I made the left through the light, and Sherman Way opened up in front of me, traffic blessedly and improbably sparse. Just the other side of the stoplight was the overpass above the 405 freeway and the ramp that would drop me down onto it. “Figured what out?” I said, gliding through the green light, feeling
as entitled as a funeral procession and almost as stately. I don’t have a license for the Glock. For any of the Glocks.

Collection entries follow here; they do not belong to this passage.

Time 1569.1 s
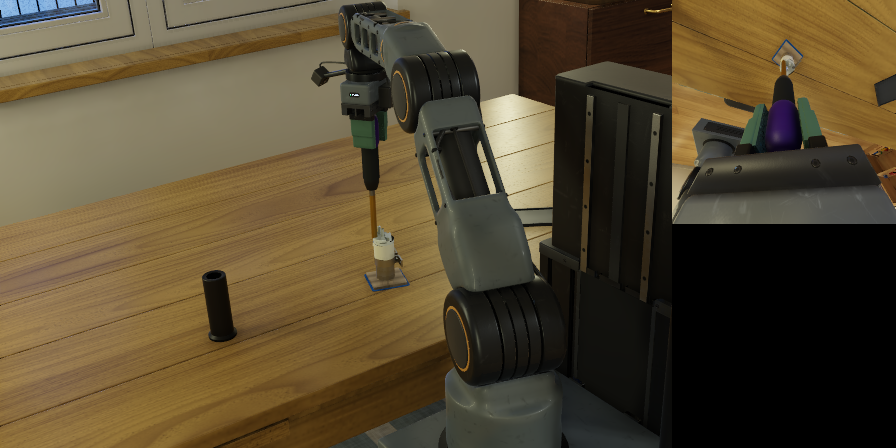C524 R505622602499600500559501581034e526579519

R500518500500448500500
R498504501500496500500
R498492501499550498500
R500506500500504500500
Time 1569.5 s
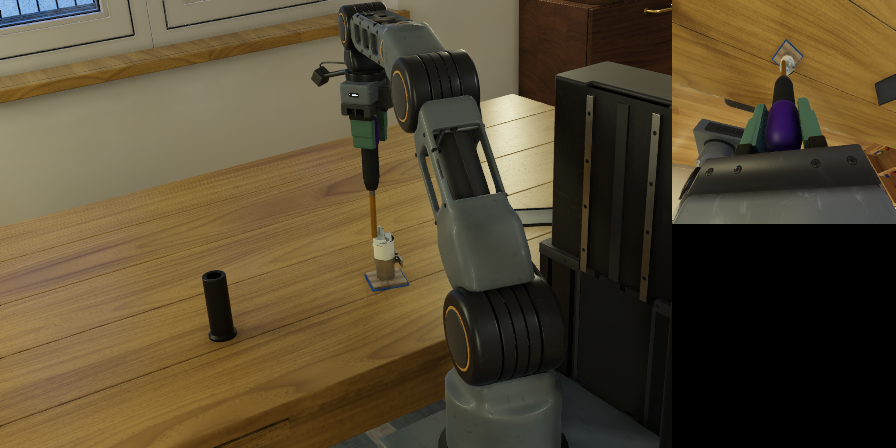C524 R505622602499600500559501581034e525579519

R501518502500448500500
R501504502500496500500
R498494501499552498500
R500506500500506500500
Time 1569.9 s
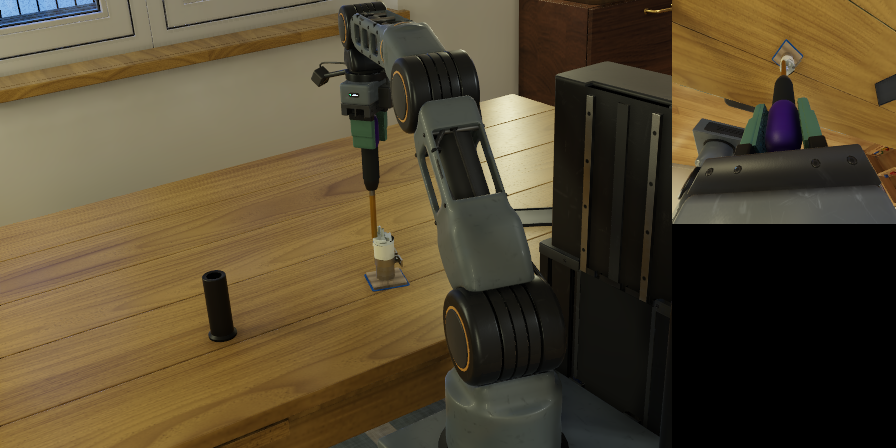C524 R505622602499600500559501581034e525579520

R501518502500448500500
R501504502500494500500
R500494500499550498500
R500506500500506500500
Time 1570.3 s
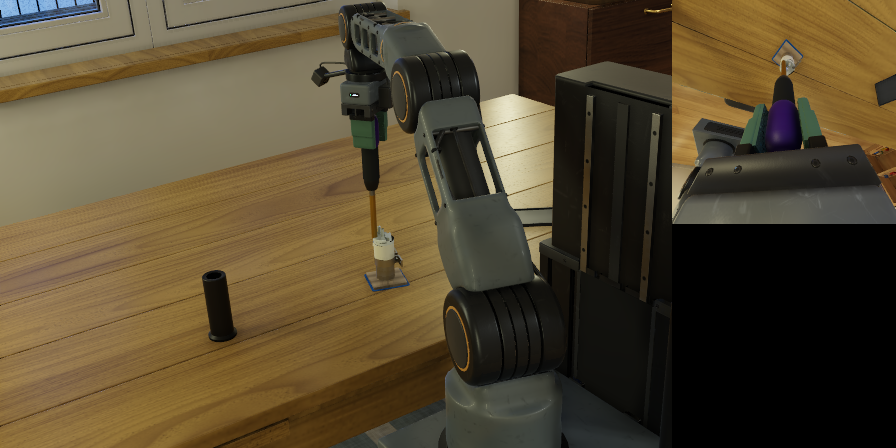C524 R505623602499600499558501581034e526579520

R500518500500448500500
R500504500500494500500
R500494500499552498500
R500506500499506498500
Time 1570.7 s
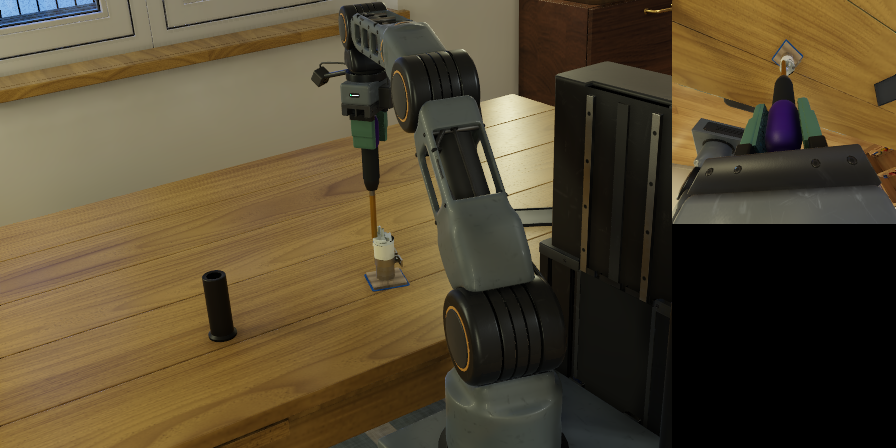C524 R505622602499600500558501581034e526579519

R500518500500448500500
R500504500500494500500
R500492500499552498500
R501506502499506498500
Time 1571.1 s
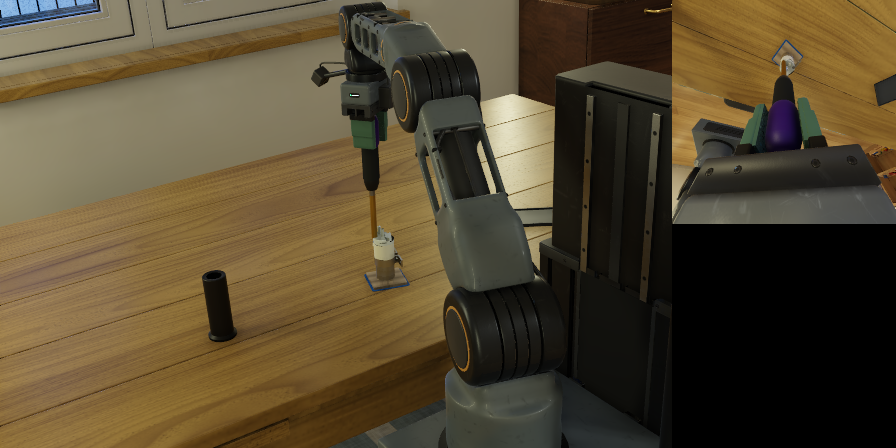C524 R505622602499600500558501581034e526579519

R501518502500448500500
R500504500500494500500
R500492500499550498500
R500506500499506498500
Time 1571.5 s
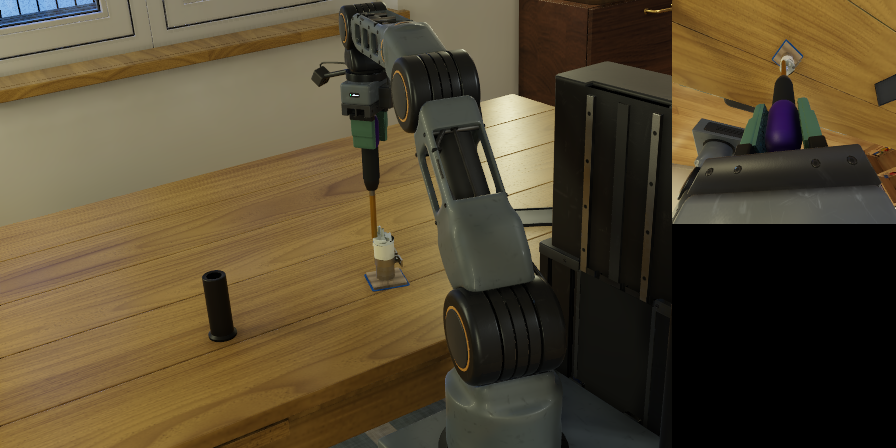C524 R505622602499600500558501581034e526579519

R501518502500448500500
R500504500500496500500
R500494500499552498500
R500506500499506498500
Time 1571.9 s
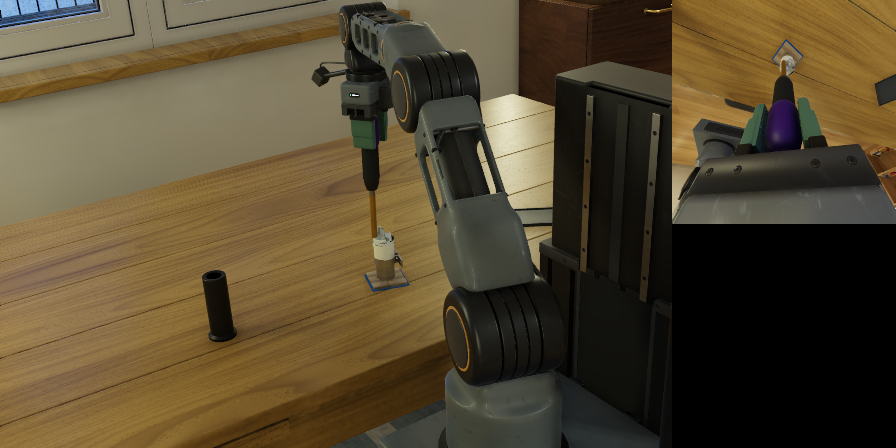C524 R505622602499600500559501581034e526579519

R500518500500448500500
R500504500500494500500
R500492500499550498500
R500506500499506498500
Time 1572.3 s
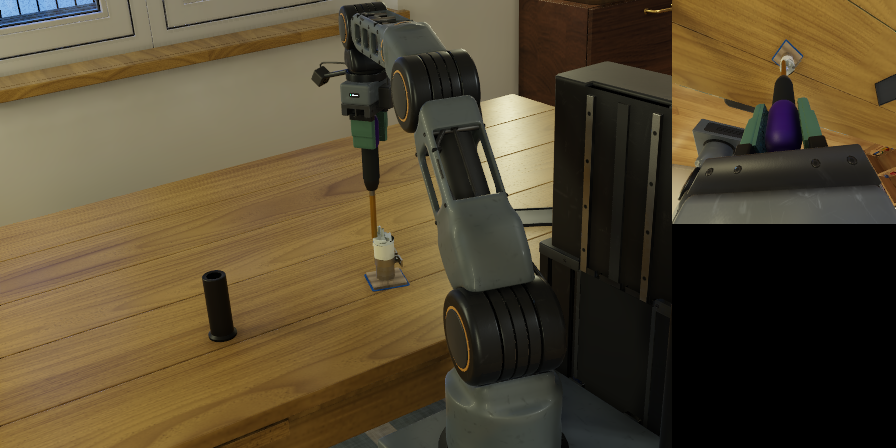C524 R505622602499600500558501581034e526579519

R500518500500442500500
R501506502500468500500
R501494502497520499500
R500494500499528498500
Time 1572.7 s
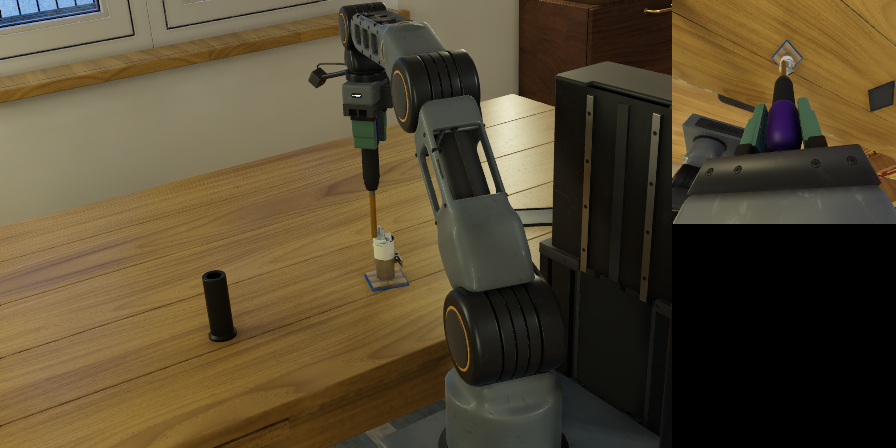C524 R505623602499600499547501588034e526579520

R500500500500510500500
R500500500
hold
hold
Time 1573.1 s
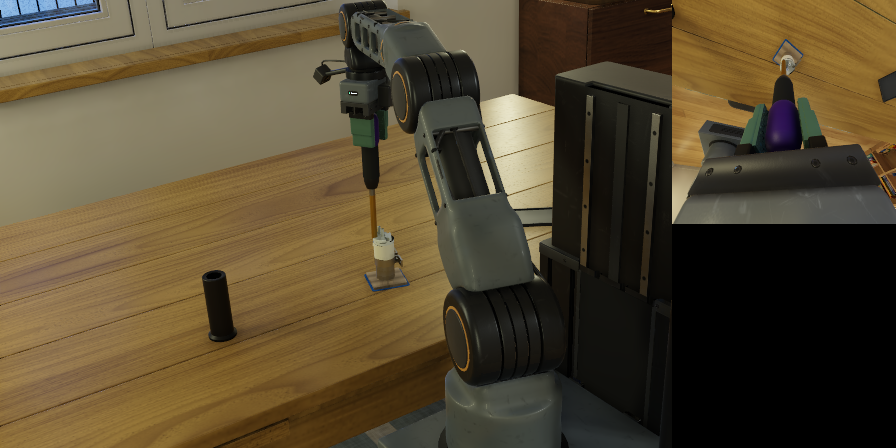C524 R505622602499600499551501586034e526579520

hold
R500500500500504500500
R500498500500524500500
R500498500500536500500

“Making good cars,” Louie said. “After the Japanese started eating their lunch, they, and by
they
I mean Detroit, they made them cheap, they made them small, they made them outta metal so thin that when you hit a hundred thousand miles and it fell apart you could crumple it up like a beer can and throw it away. And in the meantime, people driving Sushis and Konnichiwas are getting a hundred and fifty thousand miles without a tune-up. Fucking tragedy, that’s what it was. All the Japanese were doing was what we used to do, make good stuff.”
“Where are you now?”
“Past Roscoe, still going north. He’s not changing lanes. Thing is, the Brits, you know the Brits?”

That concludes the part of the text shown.